Publication, à Paris, du Vice suprême de l’écrivain et occultiste français Joséphin Péladan (1858-1918) avec une préface de Jules Barbey d’Aurevilly (1808-1889) et un frontispice de Rops.
1886
Rops est nommé « vingtiste » lors du troisième salon du cercle des XX. Pornocratès y est dévoilée au public et fait scandale.
L’artiste exposera à nouveau aux cimaises du groupe en 1887, 1888, 1889 et 1893.
Publication, à Paris, de dix eaux-fortes pour illustrer Les Diaboliques de Jules Barbey d’Aurevilly.
1887
Il effectue un voyage aux États-Unis en compagnie des sœurs Duluc qui prospectent le marché américain pour leur maison de couture. Il se rend à New York, Baltimore, Chicago, Ottawa, Montréal, Québec,… Rops ne donnera aucune suite au projet de rédaction d’un guide intitulé Strange America, qu’il évoque pourtant abondamment dans la correspondance écrite lors de son périple.
Il réalise le frontispice La Grande Lyre pour les Poésies de Mallarmé.
Sous le pseudonyme d’érastène Ramiro, l’avocat et collectionneur Eugène Rodrigues (1853-1911) fait paraître un Catalogue descriptif et analytique de l’œuvre gravé de Félicien Rops. La correspondance échangée entre Rops et Rodrigues témoigne de l’étroite collaboration de l’artiste à cette publication, de même qu’aux autres catalogues que l’auteur lui consacrera.
1888
Paul Verlaine (1844-1896) lui demande de concevoir le frontispice de Parallèlement. Rops répond à la demande en réalisant La Sphinge qui ne sera finalement utilisée qu’en 1896 pour illustrer Chair, ouvrage paru après le décès du poète.
Rops dont la santé se fragilise, travaille de plus en plus dans l’atmosphère paisible de la Demi-Lune, sa propriété d’Essonnes près de Paris. Il y donne libre cours à sa passion pour la botanique et crée de nouvelles variétés de roses. La peinture lui apparaît comme un refuge.

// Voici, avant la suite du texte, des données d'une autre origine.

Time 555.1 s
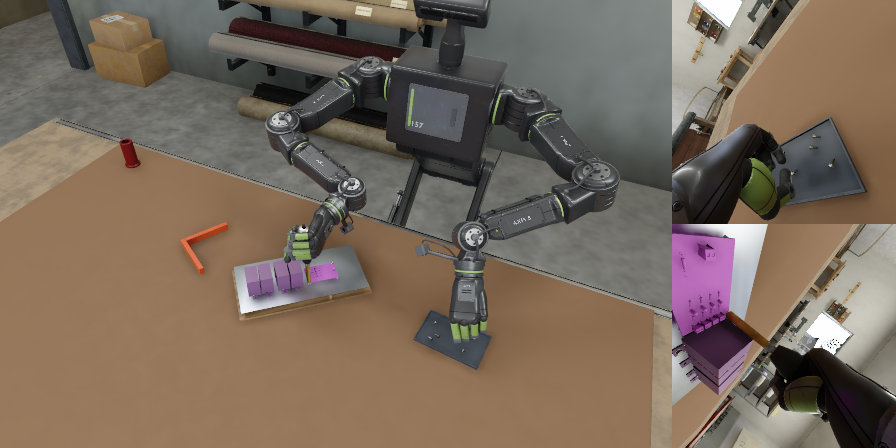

Il fait la connaissance du marchand d’estampes et éditeur belge Edmond Deman (1857-1918).
Rops rencontre le graveur liégeois Armand Rassenfosse (1862-1934) avec qui il ne tarde pas à se lier d’amitié. Ensemble, ils mèneront d’intenses recherches techniques dans le domaine de la gravure qui aboutiront à la création d’un nouveau vernis mou, le « Ropsenfosse ».
Il effectue son dernier grand voyage et se rend en Afrique du Nord. Rops traverse l’Algérie, la Tunisie et le Sahara.
1889
L’artiste est fait chevalier de la Légion d’honneur.
1891
Érastène Ramiro publie L’Œuvre lithographié de Félicien Rops.
1892
Aurélie Duluc donne naissance au second fils de Rops, Jacques (1892-1892), mais l’enfant ne vivra que quelques heures.
En gravant, Rops est victime d’un accident de travail et se blesse en prenant du bichlorate de potassium dans l’œil.
1895
Parution du Supplément au Catalogue descriptif et analytique de l’œuvre gravé de Félicien Rops par Érastène Ramiro.
1896
Rops expose au troisième salon de la Libre Esthétique – cercle artistique qui succède au groupe des XX et dont la première exposition s’est tenue à Bruxelles en février 1894. Ses œuvres seront également présentées aux salons de la Libre Esthétique en 1897 et en 1899.
Parution à Paris d’un numéro spécial « Rops » de la revue La Plume avec des illustrations inédites et des textes signés par les critiques les plus illustres du temps. Ce numéro sera vendu à quelque 10 000 exemplaires en plus du service régulier aux abonnés. L’exposition rétrospective qui devait parallèlement être consacrée à l’artiste au Salon des Cent est annulée pour cause de divergences avec le directeur de la revue La Plume.
1898
Rops s’éteint le 23 août, dans sa propriété de la Demi-Lune, entouré de Léontine et Aurélie Duluc, de Claire et de ses amis les plus intimes.
Sources
(1) Léon Fuchs [pseudonyme d’Alfred Delvau], « Félicien Rops », Rabelais, Paris, 65 (samedi 17 octobre 1857), p. 5-6.
(2) Lettre de Félicien Rops à [Auguste] Poulet-Malassis, [Namur], s.d. − « Dix-huit lettres de Felicien Rops », Mercure de France, 01/10/1933, p. 48-50.
(3) « Notre Programme », L’Art libre, à partir du n°2 (1er janvier 1872-1erdécembre 1872).
(4) Lettre de Félicien Rops à [Auguste] Poulet-Malassis, s.l., 00/00/1866. − Maurice Kunel et Gustave Lefèbvre, Correspondance de Félicien Rops, Limal, s. éd., 1942, vol. VI, p. 130, exemplaire unique conservé aux Archives de l’Art Contemporain aux Musées royaux des Beaux-Arts de Belgique, inv. 8813.